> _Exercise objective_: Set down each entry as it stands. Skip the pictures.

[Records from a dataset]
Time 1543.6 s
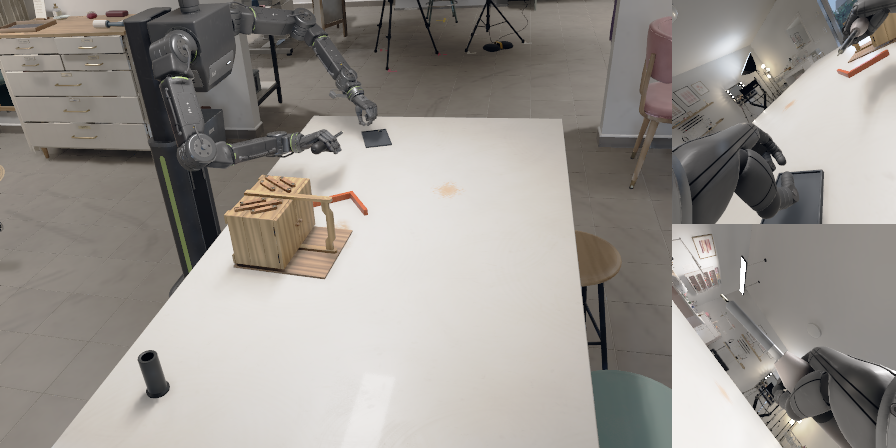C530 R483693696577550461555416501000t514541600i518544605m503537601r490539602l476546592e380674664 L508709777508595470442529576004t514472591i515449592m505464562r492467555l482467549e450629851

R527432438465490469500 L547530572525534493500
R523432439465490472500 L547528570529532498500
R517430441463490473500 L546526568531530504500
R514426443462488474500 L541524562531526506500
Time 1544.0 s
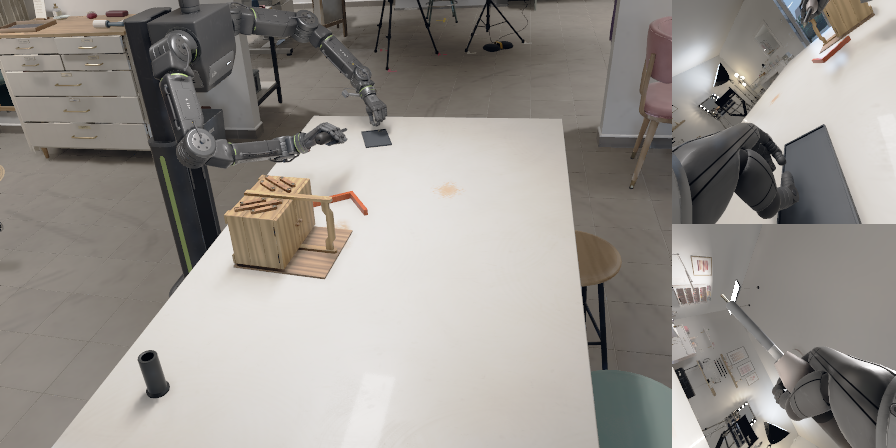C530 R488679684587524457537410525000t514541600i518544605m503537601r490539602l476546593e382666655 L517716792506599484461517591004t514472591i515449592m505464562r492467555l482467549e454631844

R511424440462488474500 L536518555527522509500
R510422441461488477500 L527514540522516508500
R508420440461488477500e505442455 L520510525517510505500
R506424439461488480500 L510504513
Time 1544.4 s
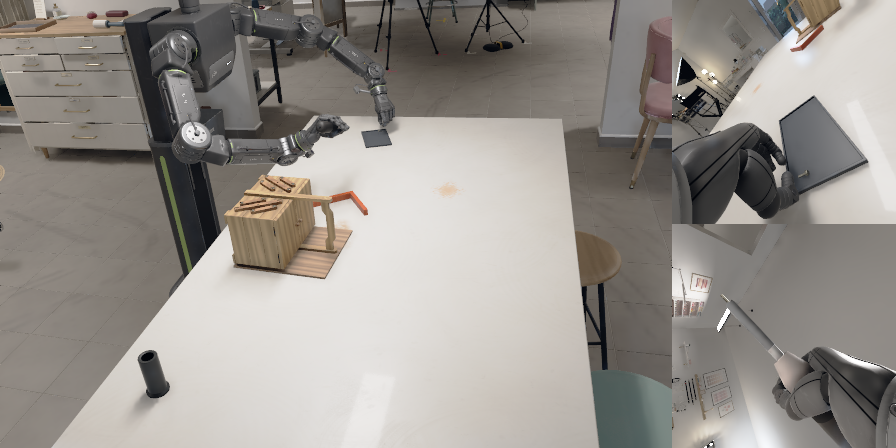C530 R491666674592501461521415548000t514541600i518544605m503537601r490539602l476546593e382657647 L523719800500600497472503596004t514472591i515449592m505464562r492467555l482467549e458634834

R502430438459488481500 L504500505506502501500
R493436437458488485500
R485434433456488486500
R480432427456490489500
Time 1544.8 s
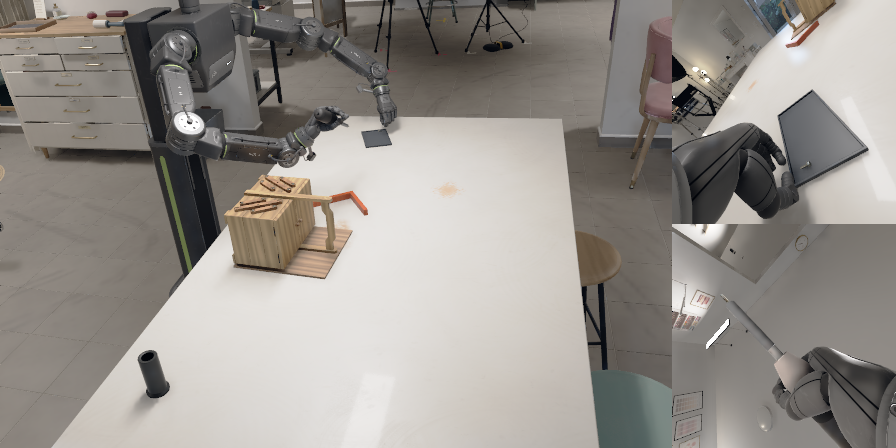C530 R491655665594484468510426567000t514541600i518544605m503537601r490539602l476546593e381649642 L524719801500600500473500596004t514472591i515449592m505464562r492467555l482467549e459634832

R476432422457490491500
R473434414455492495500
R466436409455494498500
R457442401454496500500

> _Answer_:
Time 1543.6 s
C530 R483693696577550461555416501000t514541600i518544605m503537601r490539602l476546592e380674664 L508709777508595470442529576004t514472591i515449592m505464562r492467555l482467549e450629851

R527432438465490469500 L547530572525534493500
R523432439465490472500 L547528570529532498500
R517430441463490473500 L546526568531530504500
R514426443462488474500 L541524562531526506500
Time 1544.0 s
C530 R488679684587524457537410525000t514541600i518544605m503537601r490539602l476546593e382666655 L517716792506599484461517591004t514472591i515449592m505464562r492467555l482467549e454631844

R511424440462488474500 L536518555527522509500
R510422441461488477500 L527514540522516508500
R508420440461488477500e505442455 L520510525517510505500
R506424439461488480500 L510504513
Time 1544.4 s
C530 R491666674592501461521415548000t514541600i518544605m503537601r490539602l476546593e382657647 L523719800500600497472503596004t514472591i515449592m505464562r492467555l482467549e458634834

R502430438459488481500 L504500505506502501500
R493436437458488485500
R485434433456488486500
R480432427456490489500
Time 1544.8 s
C530 R491655665594484468510426567000t514541600i518544605m503537601r490539602l476546593e381649642 L524719801500600500473500596004t514472591i515449592m505464562r492467555l482467549e459634832

R476432422457490491500
R473434414455492495500
R466436409455494498500
R457442401454496500500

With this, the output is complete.